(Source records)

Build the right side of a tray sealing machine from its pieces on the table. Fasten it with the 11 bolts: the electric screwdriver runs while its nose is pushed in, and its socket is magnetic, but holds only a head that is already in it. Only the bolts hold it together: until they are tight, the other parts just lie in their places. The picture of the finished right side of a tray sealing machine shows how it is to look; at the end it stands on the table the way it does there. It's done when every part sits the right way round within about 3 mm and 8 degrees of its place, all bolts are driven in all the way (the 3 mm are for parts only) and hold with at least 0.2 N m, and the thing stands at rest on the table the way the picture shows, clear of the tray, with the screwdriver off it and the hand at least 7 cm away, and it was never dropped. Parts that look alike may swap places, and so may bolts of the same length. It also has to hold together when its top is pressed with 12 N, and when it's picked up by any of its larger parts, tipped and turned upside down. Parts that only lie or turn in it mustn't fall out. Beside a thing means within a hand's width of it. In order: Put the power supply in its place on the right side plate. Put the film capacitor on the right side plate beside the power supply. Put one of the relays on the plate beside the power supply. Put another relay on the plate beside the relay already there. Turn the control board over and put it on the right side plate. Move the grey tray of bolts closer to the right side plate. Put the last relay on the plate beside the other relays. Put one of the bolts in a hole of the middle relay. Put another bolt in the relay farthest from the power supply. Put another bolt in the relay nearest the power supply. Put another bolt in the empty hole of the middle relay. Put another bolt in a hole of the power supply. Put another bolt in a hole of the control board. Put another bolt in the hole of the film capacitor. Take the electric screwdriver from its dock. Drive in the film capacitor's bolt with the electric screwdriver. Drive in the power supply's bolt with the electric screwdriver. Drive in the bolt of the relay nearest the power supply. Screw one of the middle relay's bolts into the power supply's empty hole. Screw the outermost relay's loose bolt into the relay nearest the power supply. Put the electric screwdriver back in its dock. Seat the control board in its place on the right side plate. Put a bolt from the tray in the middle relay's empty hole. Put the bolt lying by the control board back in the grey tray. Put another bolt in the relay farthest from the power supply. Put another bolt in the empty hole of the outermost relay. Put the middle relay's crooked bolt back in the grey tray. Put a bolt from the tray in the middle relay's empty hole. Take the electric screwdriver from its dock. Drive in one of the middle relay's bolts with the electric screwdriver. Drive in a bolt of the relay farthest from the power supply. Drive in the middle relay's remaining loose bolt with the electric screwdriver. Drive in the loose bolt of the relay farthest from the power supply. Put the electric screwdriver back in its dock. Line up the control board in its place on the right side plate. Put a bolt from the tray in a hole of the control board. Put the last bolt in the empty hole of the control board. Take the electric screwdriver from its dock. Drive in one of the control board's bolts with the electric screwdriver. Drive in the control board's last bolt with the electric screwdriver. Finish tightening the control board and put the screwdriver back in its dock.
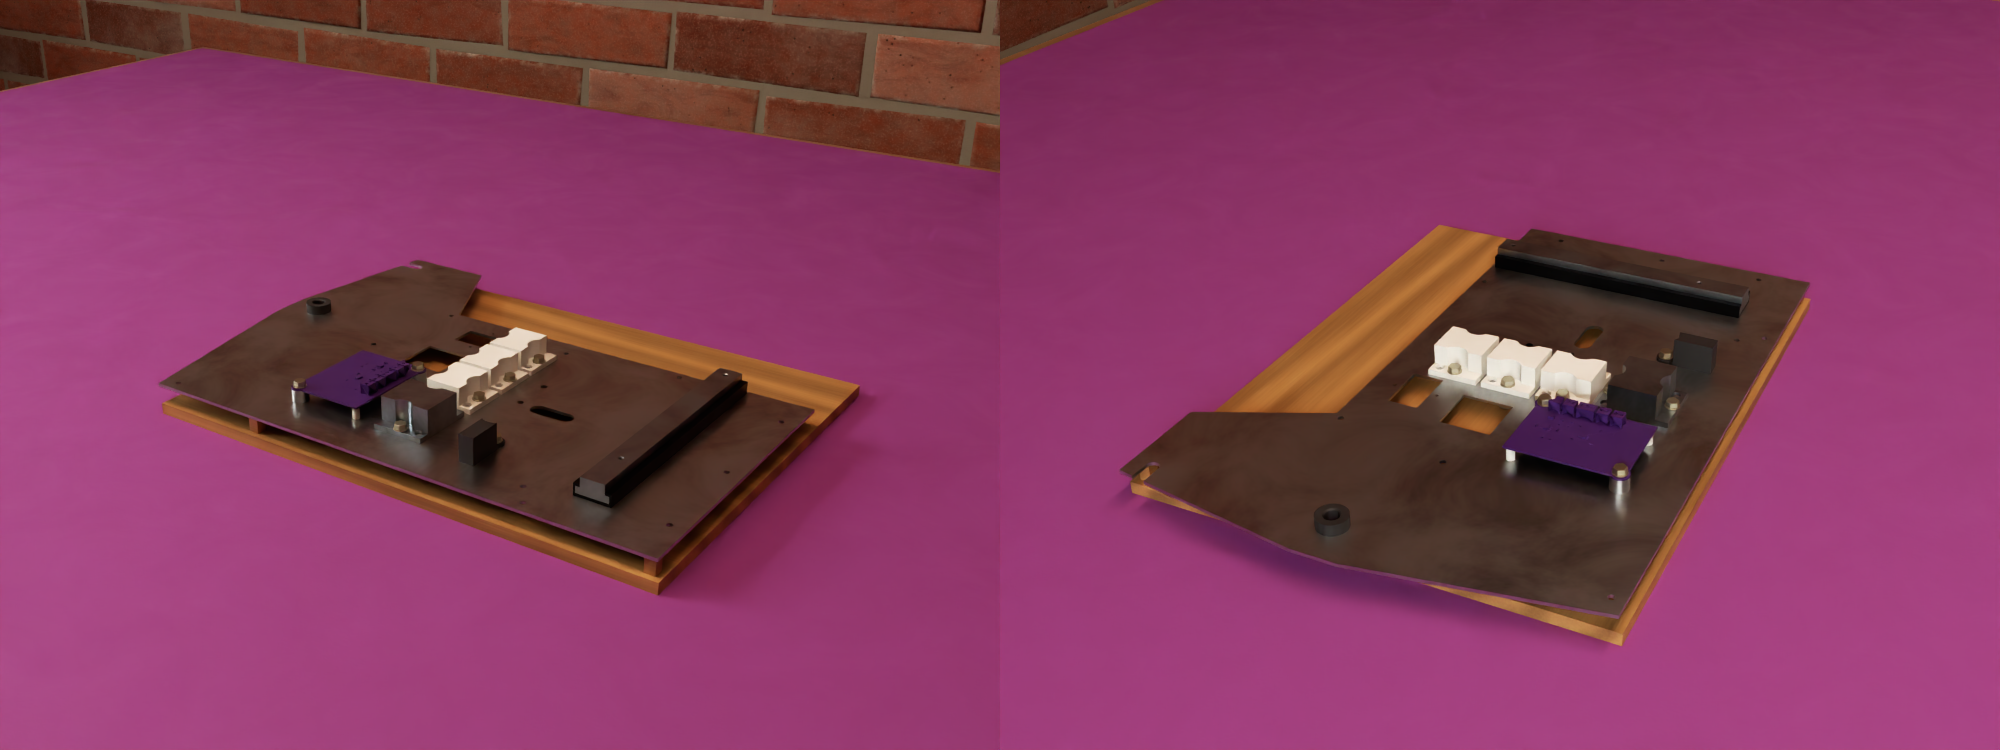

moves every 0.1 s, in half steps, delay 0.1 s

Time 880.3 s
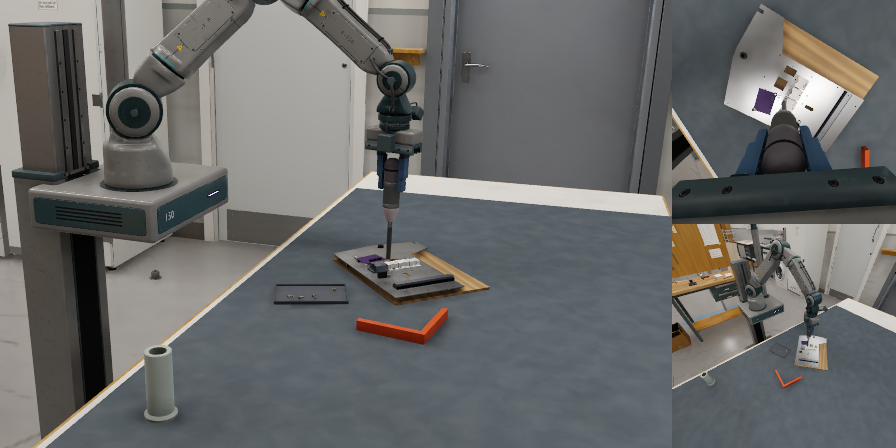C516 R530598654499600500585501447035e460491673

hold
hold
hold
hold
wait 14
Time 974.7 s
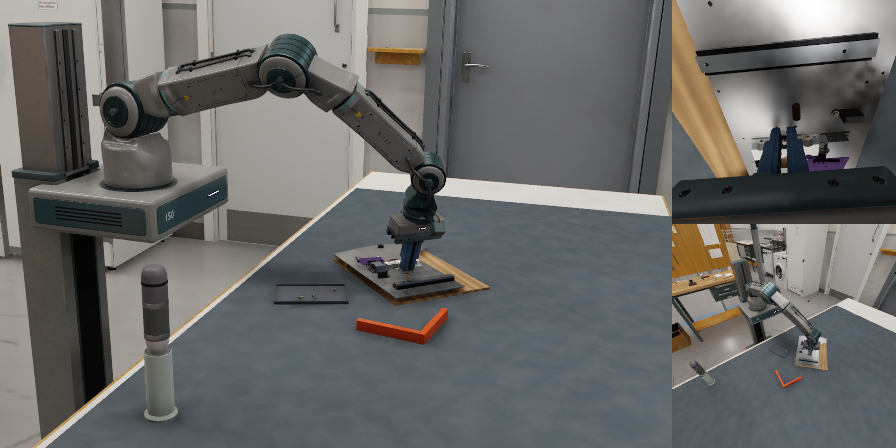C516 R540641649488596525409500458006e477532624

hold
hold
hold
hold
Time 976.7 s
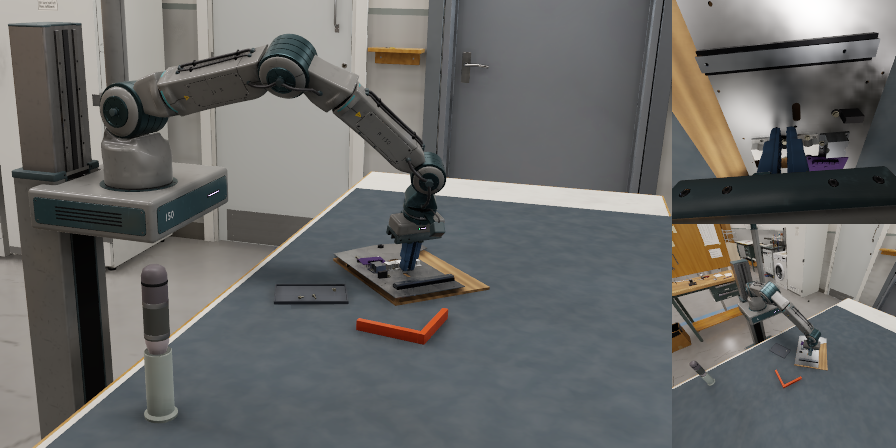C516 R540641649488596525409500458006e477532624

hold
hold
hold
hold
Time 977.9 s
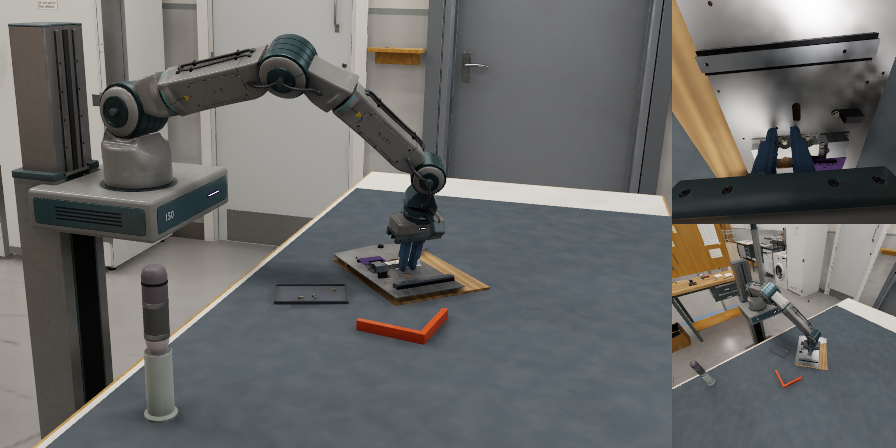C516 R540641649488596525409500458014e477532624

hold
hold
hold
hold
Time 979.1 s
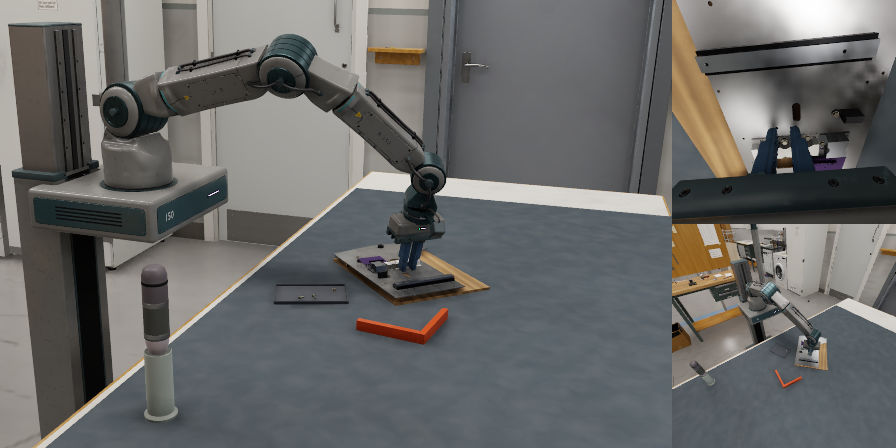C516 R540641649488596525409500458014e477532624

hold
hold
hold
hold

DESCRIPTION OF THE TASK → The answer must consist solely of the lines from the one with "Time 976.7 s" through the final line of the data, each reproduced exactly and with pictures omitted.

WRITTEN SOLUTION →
Time 976.7 s
C516 R540641649488596525409500458006e477532624

hold
hold
hold
hold
Time 977.9 s
C516 R540641649488596525409500458014e477532624

hold
hold
hold
hold
Time 979.1 s
C516 R540641649488596525409500458014e477532624

hold
hold
hold
hold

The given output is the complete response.